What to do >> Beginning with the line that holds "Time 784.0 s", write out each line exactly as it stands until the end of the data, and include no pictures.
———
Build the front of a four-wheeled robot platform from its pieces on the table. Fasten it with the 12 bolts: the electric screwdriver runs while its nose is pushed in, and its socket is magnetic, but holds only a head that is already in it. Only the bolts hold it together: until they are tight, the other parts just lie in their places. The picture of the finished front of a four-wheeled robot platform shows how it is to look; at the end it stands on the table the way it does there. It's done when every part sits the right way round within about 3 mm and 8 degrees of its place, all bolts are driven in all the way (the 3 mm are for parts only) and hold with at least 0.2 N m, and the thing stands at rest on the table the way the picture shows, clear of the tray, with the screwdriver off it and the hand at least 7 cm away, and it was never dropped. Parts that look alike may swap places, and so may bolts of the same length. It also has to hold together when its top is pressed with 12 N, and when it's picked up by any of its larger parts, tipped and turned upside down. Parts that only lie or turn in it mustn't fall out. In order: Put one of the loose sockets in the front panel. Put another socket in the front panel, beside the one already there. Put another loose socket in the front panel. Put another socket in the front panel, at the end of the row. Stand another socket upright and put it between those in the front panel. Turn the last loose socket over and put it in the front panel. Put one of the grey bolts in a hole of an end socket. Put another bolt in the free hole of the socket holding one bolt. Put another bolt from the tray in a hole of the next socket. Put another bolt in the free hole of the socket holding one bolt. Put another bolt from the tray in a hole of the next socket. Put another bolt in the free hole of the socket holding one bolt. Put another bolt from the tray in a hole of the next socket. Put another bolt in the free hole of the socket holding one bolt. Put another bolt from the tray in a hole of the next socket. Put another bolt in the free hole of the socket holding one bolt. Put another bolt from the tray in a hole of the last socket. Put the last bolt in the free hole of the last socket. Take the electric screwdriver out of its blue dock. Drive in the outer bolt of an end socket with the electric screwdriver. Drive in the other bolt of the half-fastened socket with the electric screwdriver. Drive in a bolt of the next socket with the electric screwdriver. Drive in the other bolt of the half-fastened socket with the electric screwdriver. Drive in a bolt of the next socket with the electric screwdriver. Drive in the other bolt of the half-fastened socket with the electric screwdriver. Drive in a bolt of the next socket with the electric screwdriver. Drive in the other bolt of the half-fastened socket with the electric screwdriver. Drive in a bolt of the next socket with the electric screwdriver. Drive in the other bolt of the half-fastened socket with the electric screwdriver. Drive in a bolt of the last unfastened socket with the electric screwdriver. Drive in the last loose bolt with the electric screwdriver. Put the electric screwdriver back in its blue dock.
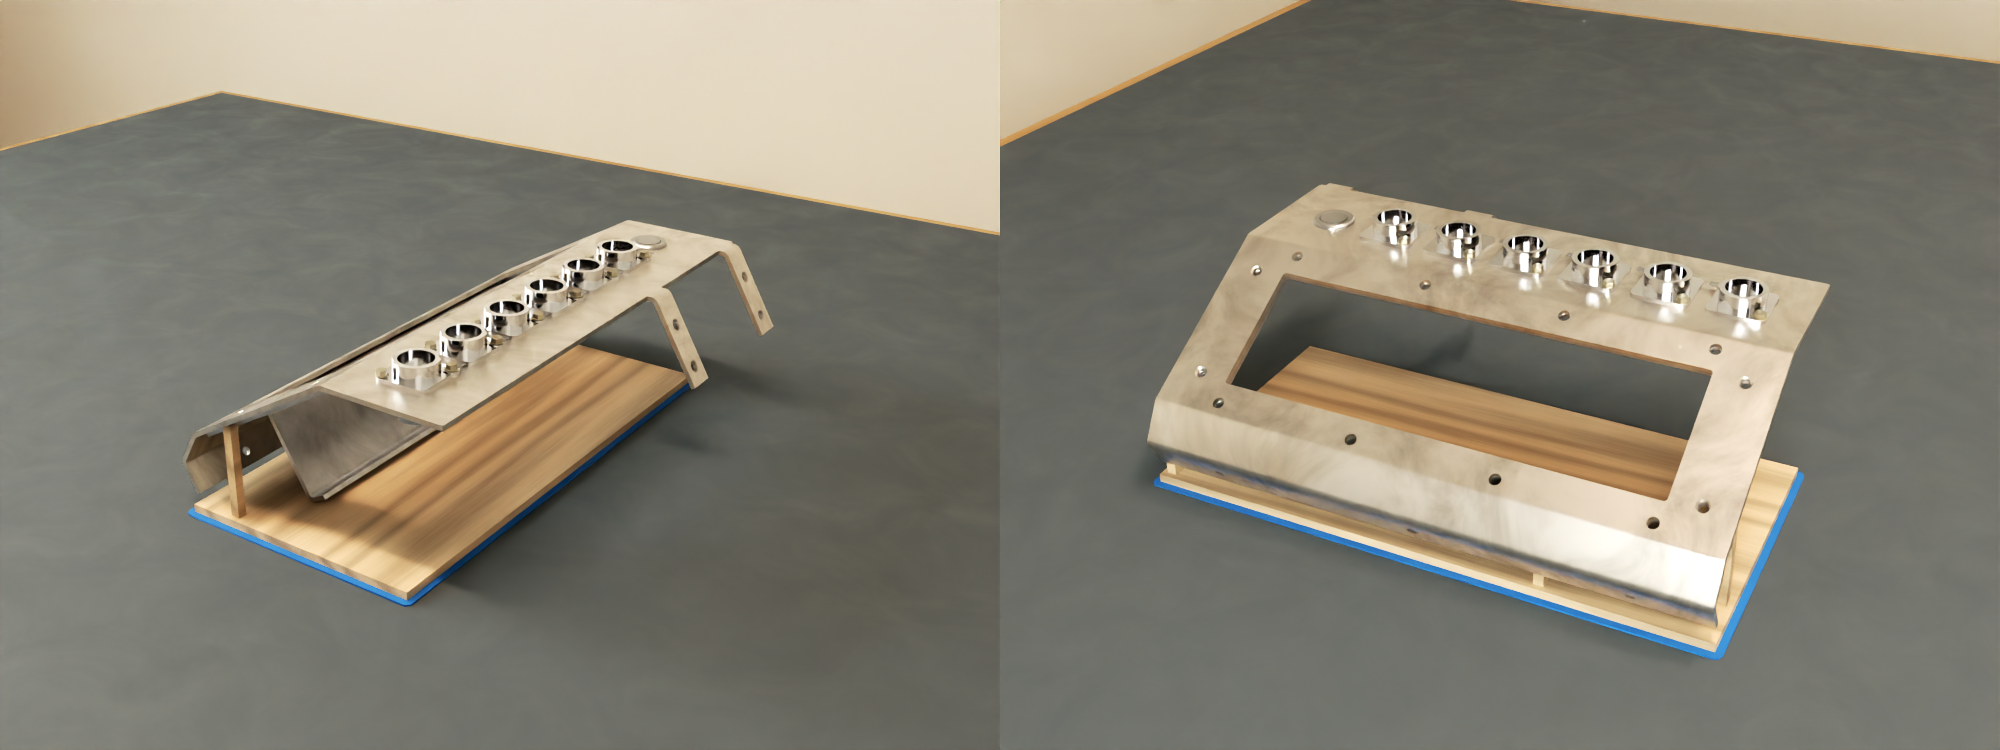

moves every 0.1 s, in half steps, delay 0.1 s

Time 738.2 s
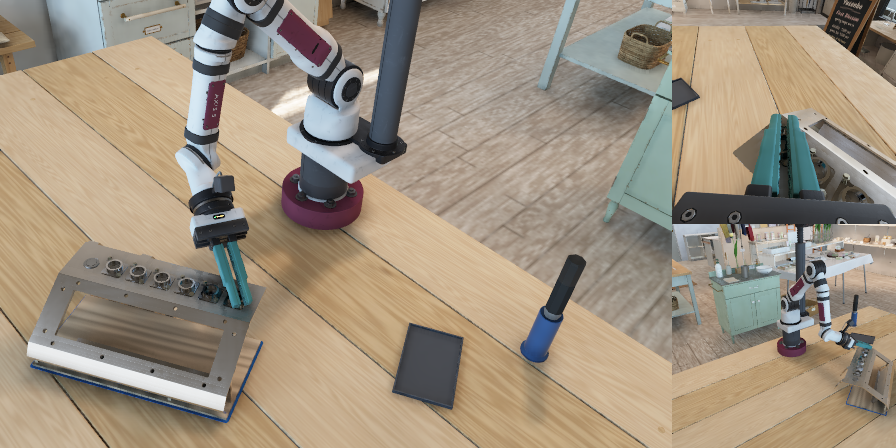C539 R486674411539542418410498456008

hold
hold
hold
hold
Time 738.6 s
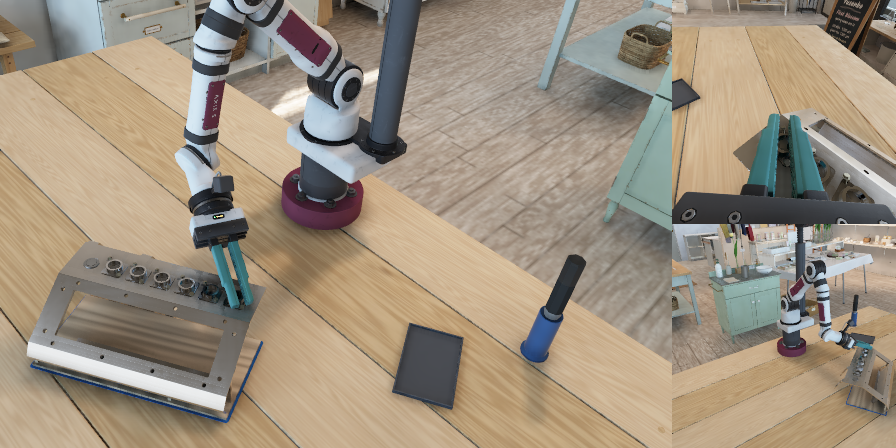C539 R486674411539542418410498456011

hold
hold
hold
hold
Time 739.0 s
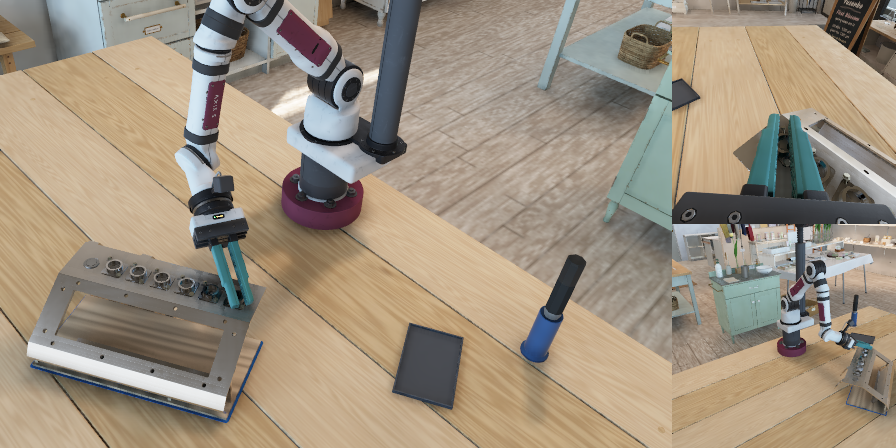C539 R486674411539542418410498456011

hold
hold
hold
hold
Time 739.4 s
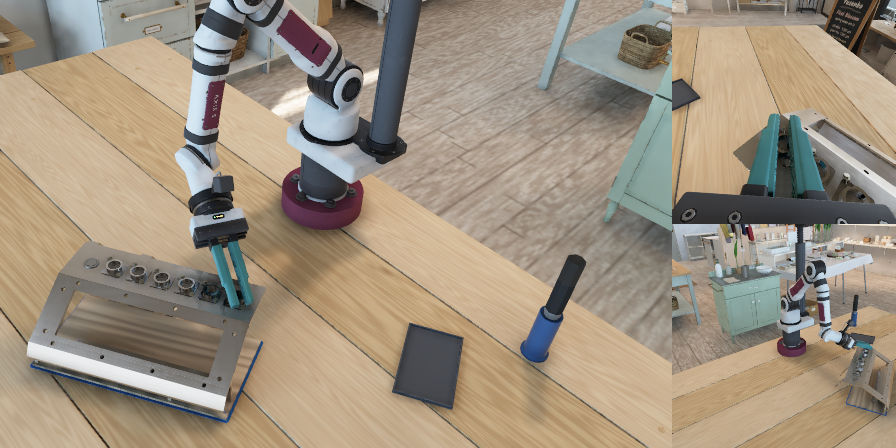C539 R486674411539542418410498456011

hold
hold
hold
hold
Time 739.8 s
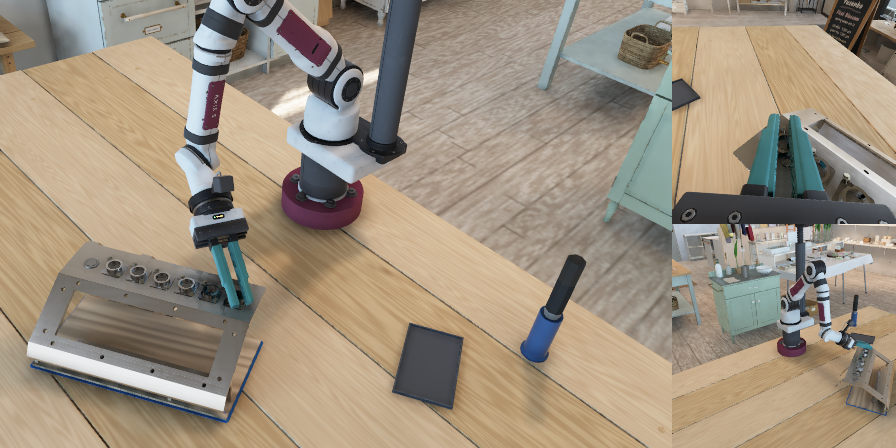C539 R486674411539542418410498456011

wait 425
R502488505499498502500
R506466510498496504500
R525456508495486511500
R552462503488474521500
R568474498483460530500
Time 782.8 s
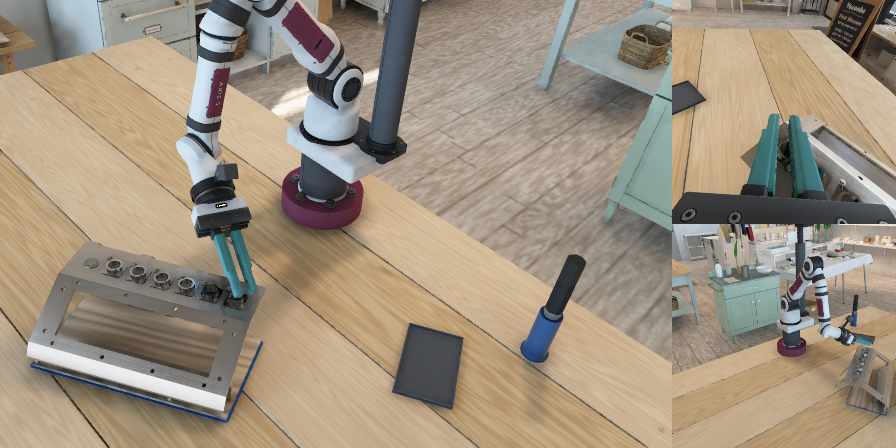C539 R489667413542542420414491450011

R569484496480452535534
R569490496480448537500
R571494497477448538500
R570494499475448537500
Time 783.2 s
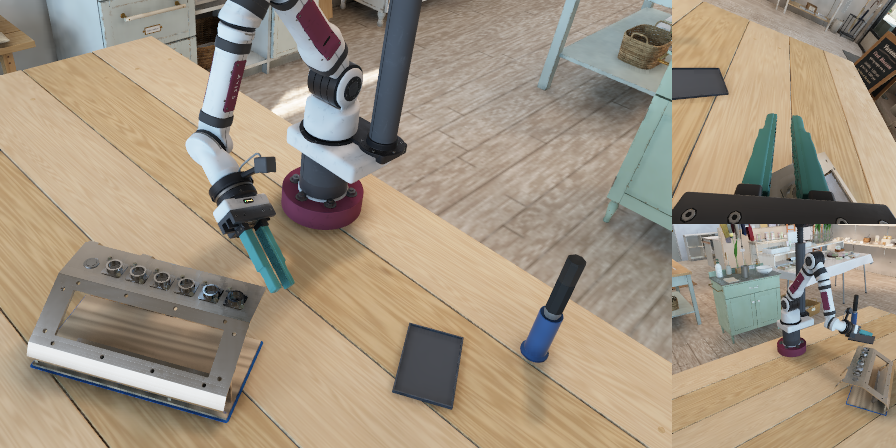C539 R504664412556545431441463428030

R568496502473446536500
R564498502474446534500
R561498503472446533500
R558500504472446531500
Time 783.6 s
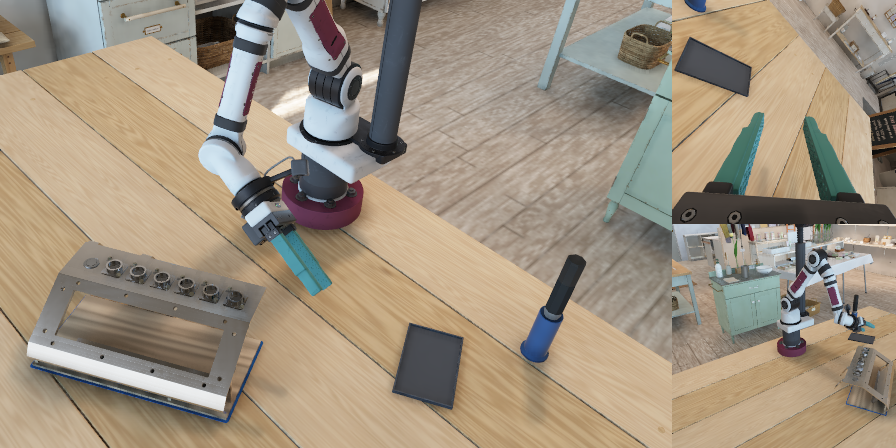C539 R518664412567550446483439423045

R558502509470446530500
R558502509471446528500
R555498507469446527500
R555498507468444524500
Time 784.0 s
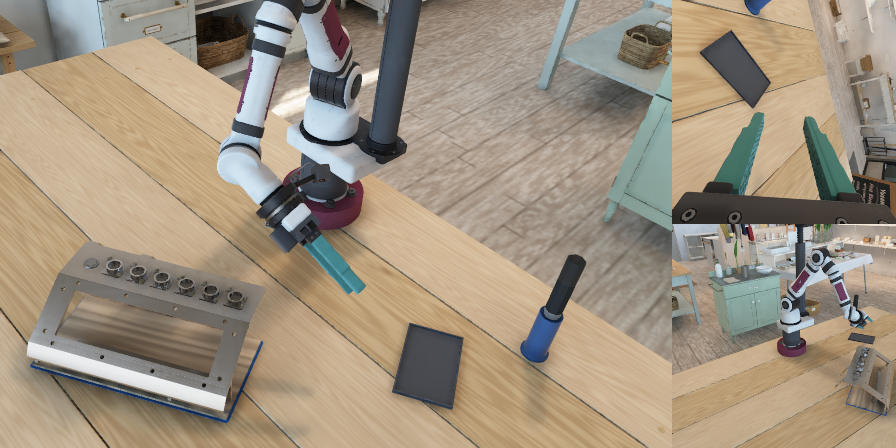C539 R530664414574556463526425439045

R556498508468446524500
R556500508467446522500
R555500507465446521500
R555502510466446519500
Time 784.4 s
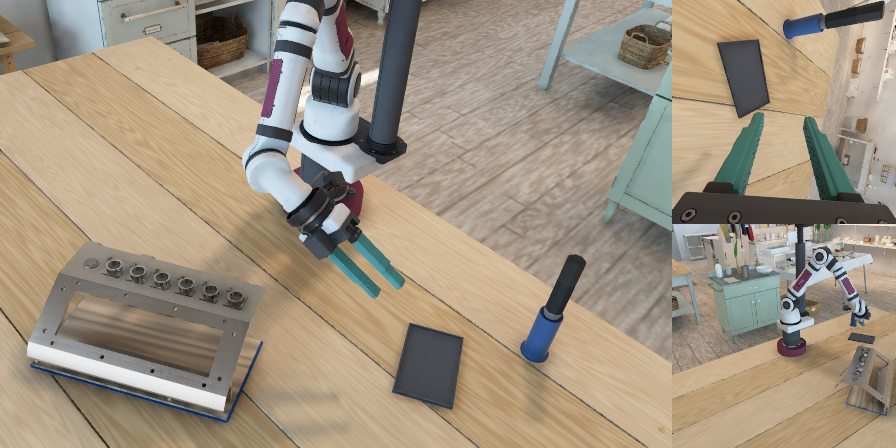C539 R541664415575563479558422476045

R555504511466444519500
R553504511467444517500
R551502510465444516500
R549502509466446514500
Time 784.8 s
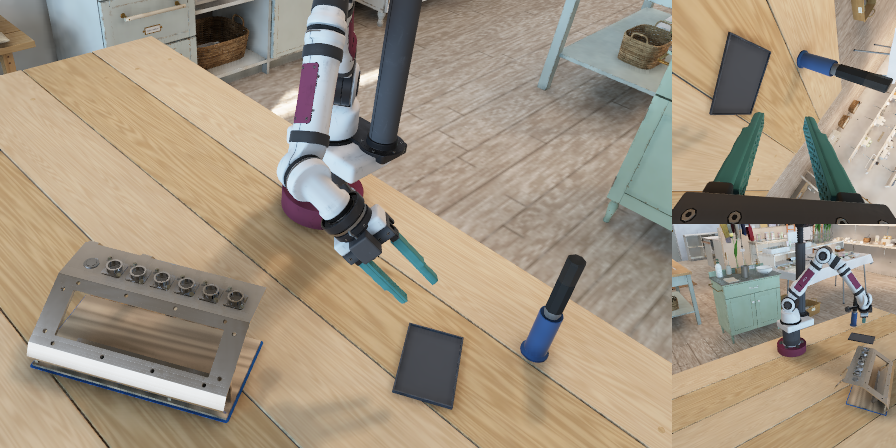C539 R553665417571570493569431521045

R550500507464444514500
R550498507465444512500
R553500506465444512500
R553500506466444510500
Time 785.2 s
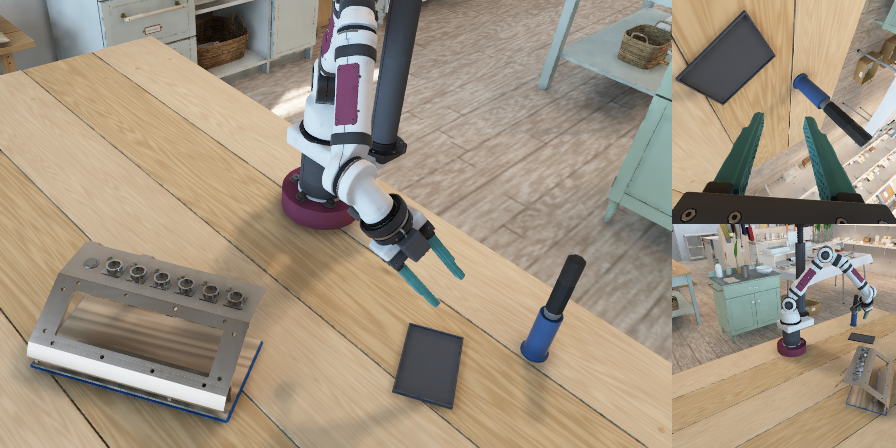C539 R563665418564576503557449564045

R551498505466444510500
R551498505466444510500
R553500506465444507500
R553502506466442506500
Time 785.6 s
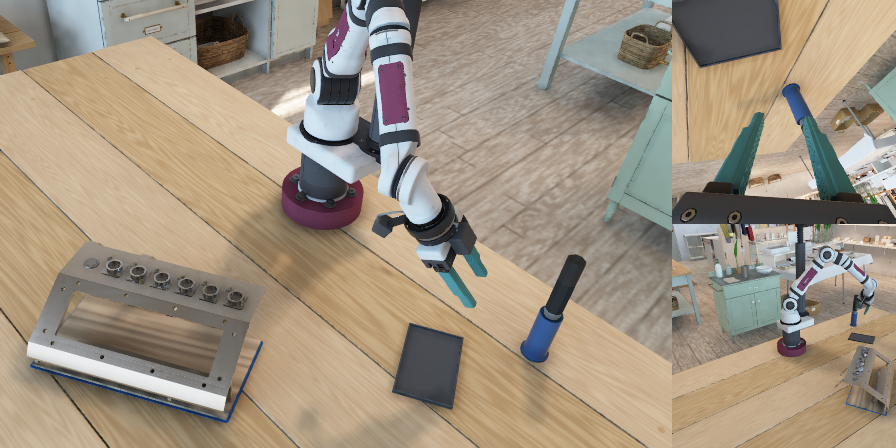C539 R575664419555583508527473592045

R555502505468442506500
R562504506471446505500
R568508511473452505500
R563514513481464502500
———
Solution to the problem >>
Time 784.0 s
C539 R530664414574556463526425439045

R556498508468446524500
R556500508467446522500
R555500507465446521500
R555502510466446519500
Time 784.4 s
C539 R541664415575563479558422476045

R555504511466444519500
R553504511467444517500
R551502510465444516500
R549502509466446514500
Time 784.8 s
C539 R553665417571570493569431521045

R550500507464444514500
R550498507465444512500
R553500506465444512500
R553500506466444510500
Time 785.2 s
C539 R563665418564576503557449564045

R551498505466444510500
R551498505466444510500
R553500506465444507500
R553502506466442506500
Time 785.6 s
C539 R575664419555583508527473592045

R555502505468442506500
R562504506471446505500
R568508511473452505500
R563514513481464502500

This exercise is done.